To complete this tutorial, you must complete the Administrative setup for Amazon Redshift ML.

Step 1: Load the data from Amazon S3 to Amazon Redshift

Use the Amazon Redshift query editor v2 to run the following queries.

The following query creates two tables, loads the data from Amazon S3, and splits the data into a training set and a testing set. You will use the training set to train your model and create the prediction function. Then, you will test the prediction function on the testing set.


--create training set table
CREATE TABLE banknoteauthentication_train(
    variance FLOAT,
    skewness FLOAT,
    curtosis FLOAT,
    entropy FLOAT,
    class INT
);

--Load into training table
COPY banknoteauthentication_train
FROM
    's3://redshiftbucket-ml-sagemaker/banknote_authentication/train_data/' IAM_ROLE default REGION 'us-west-2' IGNOREHEADER 1 CSV;

--create testing set table
CREATE TABLE banknoteauthentication_test(
    variance FLOAT,
    skewness FLOAT,
    curtosis FLOAT,
    entropy FLOAT,
    class INT
);

--Load data into testing table
COPY banknoteauthentication_test
FROM
    's3://redshiftbucket-ml-sagemaker/banknote_authentication/test_data/' 
    IAM_ROLE default 
    REGION 'us-west-2' 
    IGNOREHEADER 1 
    CSV;

Step 2: Create the machine learning model

The following query creates the XGBoost model in Amazon Redshift ML from the training set you created in the previous step. Replace amzn-s3-demo-bucket with your own S3_BUCKET, which will store your input datasets and other Redshift ML artifacts.
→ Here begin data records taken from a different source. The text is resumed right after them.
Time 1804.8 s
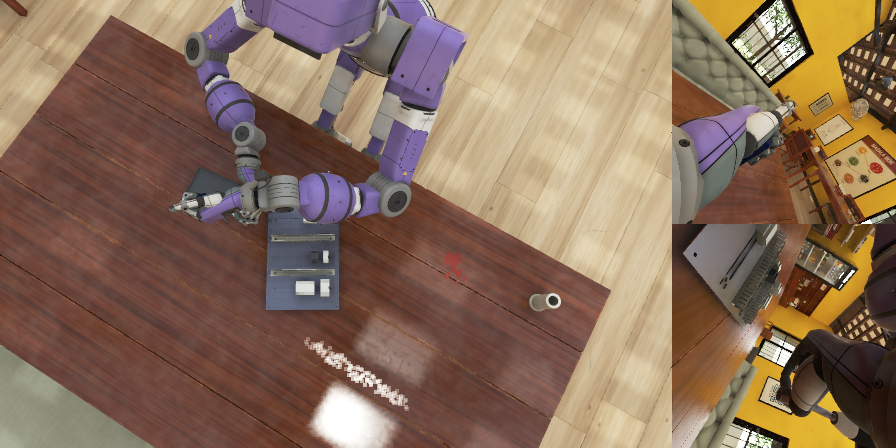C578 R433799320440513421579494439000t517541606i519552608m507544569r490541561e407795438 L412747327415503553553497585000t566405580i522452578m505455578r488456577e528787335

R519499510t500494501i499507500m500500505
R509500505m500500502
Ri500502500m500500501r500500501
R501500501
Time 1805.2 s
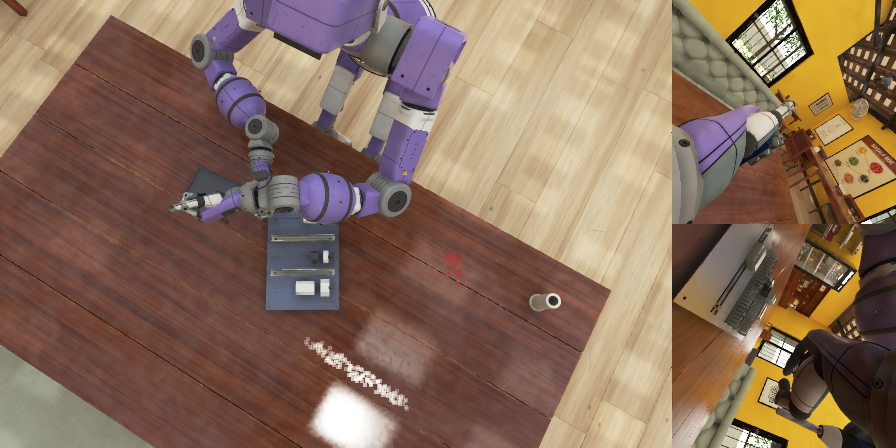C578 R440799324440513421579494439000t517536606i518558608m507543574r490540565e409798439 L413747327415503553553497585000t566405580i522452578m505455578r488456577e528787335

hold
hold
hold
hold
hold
CREATE MODEL model_banknoteauthentication_xgboost_binary
FROM
    banknoteauthentication_train 
    TARGET class 
    FUNCTION func_model_banknoteauthentication_xgboost_binary 
    IAM_ROLE default 
    AUTO OFF 
    MODEL_TYPE xgboost 
    OBJECTIVE 'binary:logistic' 
    PREPROCESSORS 'none' 
    HYPERPARAMETERS DEFAULT
EXCEPT(NUM_ROUND '100') 
SETTINGS(S3_BUCKET 'amzn-s3-demo-bucket');

Show the status of model training (optional)

You can use the SHOW MODEL command to know when your model is ready.
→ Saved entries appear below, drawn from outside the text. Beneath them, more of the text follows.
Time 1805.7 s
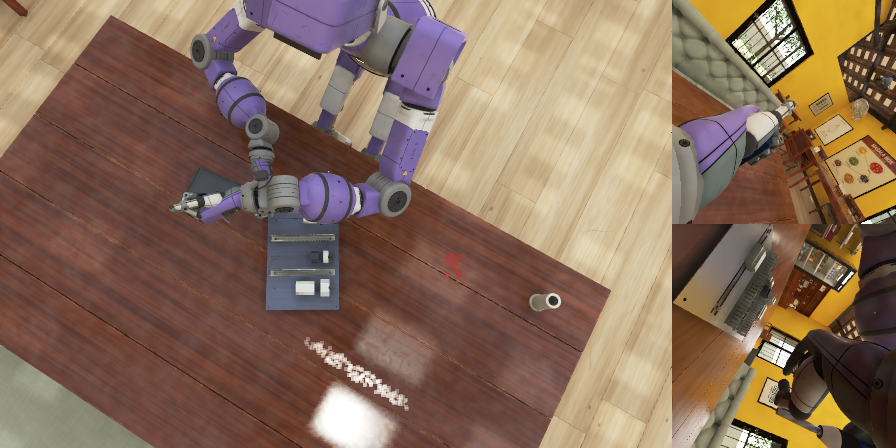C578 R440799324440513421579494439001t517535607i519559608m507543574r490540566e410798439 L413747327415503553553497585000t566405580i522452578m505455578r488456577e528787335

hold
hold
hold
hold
Use the following query to monitor the progress of the model training.


SHOW MODEL model_banknoteauthentication_xgboost_binary;

If the model is READY, the SHOW MODEL operation also provides the train:error metric, as shown in the following example of the output. The train:error metric is a measure of accuracy of your model that measures to six decimal places. A value of 0 is most accurate and a value of 1 is least accurate.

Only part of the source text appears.